Padres has yet to bend over after a rough night in Los Angeles

LOS ANGELES — Earlier this week, after the Padres played their first game with a repaired roster, manager Bob Melvin was asked if the recent increase in the trade deadline had altered his team’s expectations.

Two files laughed. It was obvious, wasn’t it? Another manager might have been surprised by this fact. But Melvin is a straight shooter, and naturally Expectations have changed in San Diego.

“Yes,” Melvin admitted with a laugh. “I mean, we had high expectations, regardless. But when you bring in players like that, sure.”

These expectations will not come true in one night. As such, they wouldn’t deviate in one night either.

But on a Friday in Los Angeles, the Padres family was starkly reminded of the task at hand. The Dodgers have been in the NFL for the past decade. It will take some time to bring them down.

In the first game of the Sunflower Test series that Padres so earnestly expected, the Dodgers shocked them, 8-1 — a game that ended, for all intents and purposes, in the third inning.

“I didn’t feel good,” said coach Bob Melvin. “We wanted to go out and collect some good bats early on, and squeeze them. It just happened in reverse. You just have to put it away.”

To be fair, this was, on paper, a bit of a mismatch. The Dodgers turned to Tony Gonsulin, who was their best starting player this season. The Padres switched to Sean Manaea, at this point, their number was 5.

Maneh took a heavy hit, allowing eight runs in four runs. Four runs were allowed in the first and four in the third. Members of the Padres family – who played their ninth game in eight days – asked Al-Mannai to wear them. Trapped bulls need turns.

“Just calm everything down – I didn’t really do that,” Mana said. “I think I made it bigger than it should have been. Things quickly got out of hand.”

This was the second time in three starts that Mannai had ceded at least eight runs.
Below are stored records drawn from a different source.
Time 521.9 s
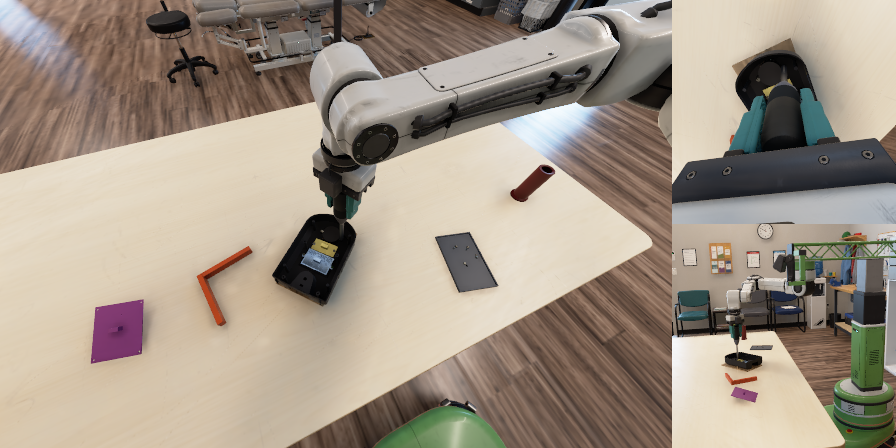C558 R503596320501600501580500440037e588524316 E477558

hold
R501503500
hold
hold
A useful off-season possession, Manaea’s presence helped boost Badres’ deep rotation. He had a 3.92 ERA through June. That number has since jumped to 4.74.

“No one feels it worse than he does,” Melvin said. “He wants to be there for his team. This is the first game in a big streak, he doesn’t have his best and definitely not his best position. I think he is at a point in time in his career where he will be able to put this away and work towards his next start.”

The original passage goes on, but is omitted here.